La multinacional estadounidense Coca-Cola ha anunciado que volverá a hacer negocios en Birmania (Myanmar) después de 60 años de ausencia, lo que dejará a Cuba y Corea del Norte como los únicos países del mundo al margen de su mercado directo.

La decisión del gigante de los refrescos se produce después del levantamiento de las sanciones contra Birmania anunciado por el Gobierno de Estados Unidos en respuesta a las reformas democráticas emprendidas por las autoridades del país asiático, en el que la marca americana comenzó a operar en 1927.

"La entrada planeada de Coca-Cola en Myanmar, tras la suspensión de las sanciones, se guiará por nuestros estándares de ética corporativa y política de derechos humanos y laborales y contra el pago de sobornos", afirmó en un comunicado la compañía con sede en Atlanta.

"Coca-Cola no ha operado en Myanmar en más de 60 años. Para establecerse, la compañía realizará inversiones significativas entre los próximos 3 y 5 años", agregó el comunicado.

Además, Coca-Cola indicó que la fundación que lleva su nombre donará 3 millones de dólares (2,3 millones de euros) para fomentar el empleo femenino en Birmania, donde espera empezar a vender refrescos en cuanto Estados Unidos conceda las licencias, lo que calificó de "inminente".

"Coca-Cola siempre ha optado por el optimismo en tiempos de cambio y progreso a lo largo del mundo", dijo el presidente y consejero delegado Muhtar Kent, quien se refirió a la caída del muro de Berlín y el restablecimiento de las relaciones comerciales y diplomáticas con Vietnam.
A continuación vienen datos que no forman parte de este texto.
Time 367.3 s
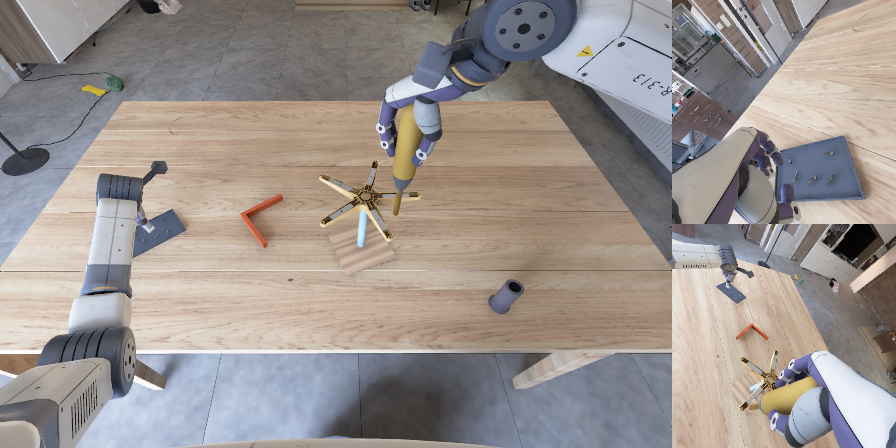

En 1979, la apertura económica de China permitió a la marca estadounidense entrar en el vasto mercado del gigante asiático.

La empresa nunca ha llegado a vender en Corea del Norte, mientras que salió de Cuba en los años 60 cuando el Gobierno de Fidel Castro inició el proceso de nacionalizaciones tras el triunfo de la revolución.

Los productos de Coca-Cola que se encuentran en estos países, incluida Corea del Norte, son introducidos por compañías independientes u otras vías.

El año pasado, las autoridades birmanas iniciaron un proceso de reformas de apertura económica y política que ha movido a la Unión Europea y a Estados Unidos a levantar paulatinamente las sanciones contra el país.